I've extracted the plaintext * URI domains from a 14 GB ham corpus, taken the top 70th and 85th percentiles of the most frequently occurring domains and compared them against all SURBL domains, the master list of which can be found at:
http://spamcheck.freeapp.net/multi.domains.sort
At the 70th percentile level, there were only two matches:
automotivedigest.com processrequest.com
At the 85th percentile there were a few more:
automotivedigest.com chartshop.com ct002.com dakotaairparts.com hallogram.com infoaeroplan.ca investorsinsight.com processrequest.com sitepronews.com topachat.com
These are arguably false positives. What do we know about them. Should we whitelist or not whitelist any?
* looking at plaintext has advantages and disadvantages:
1. quick and easy 2. does not "double or triple count" messages which also have BASE 64 or quoted printable encoded versions of the same URIs 3. misses some such encoded URIs which don't have plaintext equivalents in a different part of the message
Nonetheless the data are still probably generally useful.
Jeff C.
For the record, here are the SURBL list hits:
automotivedigest.com [ws] chartshop.com [ws] ct002.com [ws][ob] dakotaairparts.com [ws] hallogram.com [ws] infoaeroplan.ca [ob] investorsinsight.com [ws] processrequest.com [ws] sitepronews.com [ws] topachat.com [ws]
Jeff C.
At the 85th percentile there were a few more:
automotivedigest.com chartshop.com ct002.com dakotaairparts.com hallogram.com infoaeroplan.ca investorsinsight.com processrequest.com sitepronews.com topachat.com
These are arguably false positives. What do we know about them. Should we whitelist or not whitelist any?
I checked for overlaps with my blacklists.
ct002.com goes with 123greetings.com, which is *not* blacklisted on SURBL.

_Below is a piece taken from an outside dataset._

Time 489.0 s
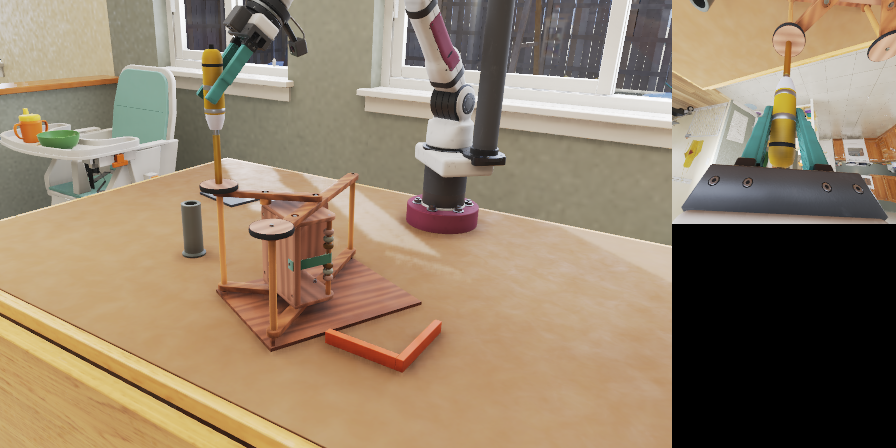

I blacklisted ct002.com on September 3, 2004 when I found it in a spammy-looking mail from Raymond's spamfeed. It was less than a year old and here's what SA thought about the triggering message:
spam, SpamAssassin (score=15.844, required 5, BAYES_99 5.40, CLICK_BELOW 0.10, HTML_FONT_INVISIBLE 0.60, HTML_MESSAGE 0.10, MIME_HTML_ONLY 0.32, MSGID_FROM_MTA_HEADER 0.70, OUTBLAZE_URI_RBL 3.50, RATWARE_HASH_2_V2 1.62, WS_URI_RBL 3.50)

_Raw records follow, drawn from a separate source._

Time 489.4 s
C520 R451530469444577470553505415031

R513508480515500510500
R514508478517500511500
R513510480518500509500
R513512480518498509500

So obviously my listing wasn't the first one on SURBL. I can't rule out that the mail was solicited though.
Joe
On Friday, September 10, 2004, 5:05:17 AM, Joe Wein wrote:
At the 85th percentile there were a few more:
automotivedigest.com chartshop.com ct002.com dakotaairparts.com hallogram.com infoaeroplan.ca investorsinsight.com processrequest.com sitepronews.com topachat.com
These are arguably false positives. What do we know about them. Should we whitelist or not whitelist any?
I checked for overlaps with my blacklists.
ct002.com goes with 123greetings.com, which is *not* blacklisted on SURBL.
I blacklisted ct002.com on September 3, 2004 when I found it in a spammy-looking mail from Raymond's spamfeed. It was less than a year old and here's what SA thought about the triggering message:
spam, SpamAssassin (score=15.844, required 5, BAYES_99 5.40, CLICK_BELOW 0.10, HTML_FONT_INVISIBLE 0.60, HTML_MESSAGE 0.10, MIME_HTML_ONLY 0.32, MSGID_FROM_MTA_HEADER 0.70, OUTBLAZE_URI_RBL 3.50, RATWARE_HASH_2_V2 1.62, WS_URI_RBL 3.50)
So obviously my listing wasn't the first one on SURBL. I can't rule out that the mail was solicited though.
Joe
Thanks for the checking and the feedback Joe! :-)
Does anyone have any info on the others?
Jeff C.